— Если вы уедете, куда пойдете? Леда увидела свое отражение в высоком зеркале между окон. Она испугалась, что утратила прежний облик — ее волосы спадали по плечам, все еще неубранные, лицо залито слезами, глаза стали огромными на бледном лице.

Она расправила пальцами складки на юбке, отвернувшись от своего изображения.

— Я хотела стать машинисткой. Я могла бы зарабатывать… Если бы у меня было рекомендательное письмо…

Леди Тэсс не ответила на невысказанную просьбу. Она прижала кончик булавки к пальцу.

— Вы считаете, что Сэмьюэл ничем вам не обязан? — спросила она мягко.

К своему отчаянию, Леда готова была заплакать горючими слезами. Она закусила губу, стараясь сдержаться.

— Нет, мэм.

Леди Тэсс отложила в сторону булавку от шляпы.

— В самом деле? Полагаю, что я, естественно, больше ему верю, чем вы. Мне хотелось бы знать, что он скажет об этом.

— Он должен жениться на леди Кэй, — быстро сказала она, иначе ей было бы это не произнести.
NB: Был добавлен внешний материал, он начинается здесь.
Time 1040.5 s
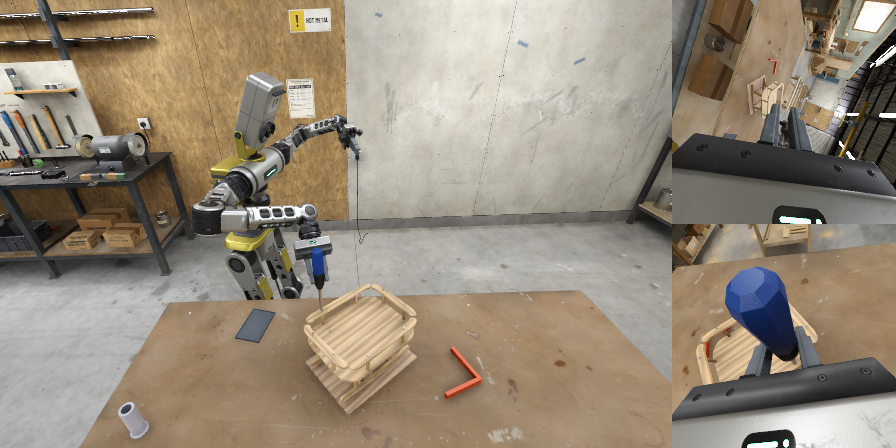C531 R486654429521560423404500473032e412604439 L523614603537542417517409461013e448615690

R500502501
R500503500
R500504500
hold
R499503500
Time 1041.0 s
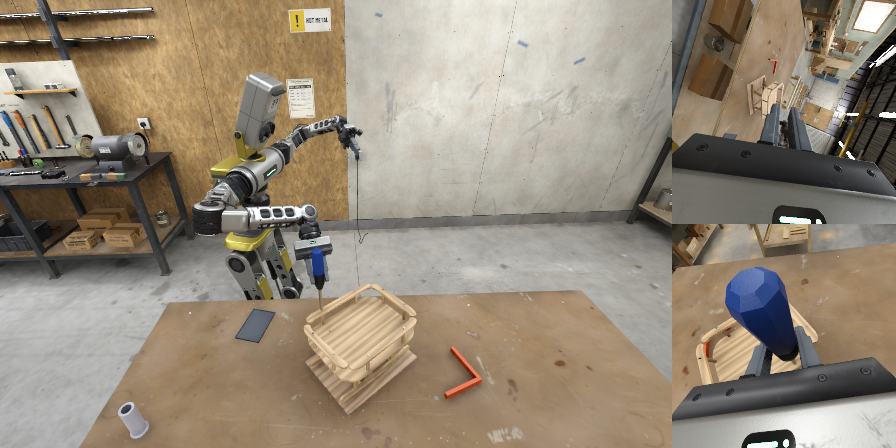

Леди Тэсс поворачивала чанную ложку на блюдечке.

— Я не слышала, чтобы такая помолвка была объявлена.

Леда внезапно вспомнила, что леди Тэсс была против этой женитьбы, что она была чрезвычайно удручена, когда лорд Грифон сказал ей о намерениях мистера Джерарда. Дыхание ее стало глубоким.
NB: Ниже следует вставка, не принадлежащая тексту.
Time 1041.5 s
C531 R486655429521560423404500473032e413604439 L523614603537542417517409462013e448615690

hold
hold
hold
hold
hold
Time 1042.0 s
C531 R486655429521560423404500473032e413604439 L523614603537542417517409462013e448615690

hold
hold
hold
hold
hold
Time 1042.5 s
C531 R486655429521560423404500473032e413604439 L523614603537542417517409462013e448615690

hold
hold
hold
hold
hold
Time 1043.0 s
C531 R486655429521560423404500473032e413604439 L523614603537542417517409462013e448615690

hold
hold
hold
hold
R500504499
— Мэм, это очень глупо, вы не сможете заставить его — он не станет на мне жениться!

— Боюсь, что это правда. И вы свободны уйти, если решите, моя милая, потому что вам будет очень тяжело оставаться здесь. Он легко с этим не смирится.

— Вы хотите, чтобы я помешала их браку? Вы так противитесь этому союзу?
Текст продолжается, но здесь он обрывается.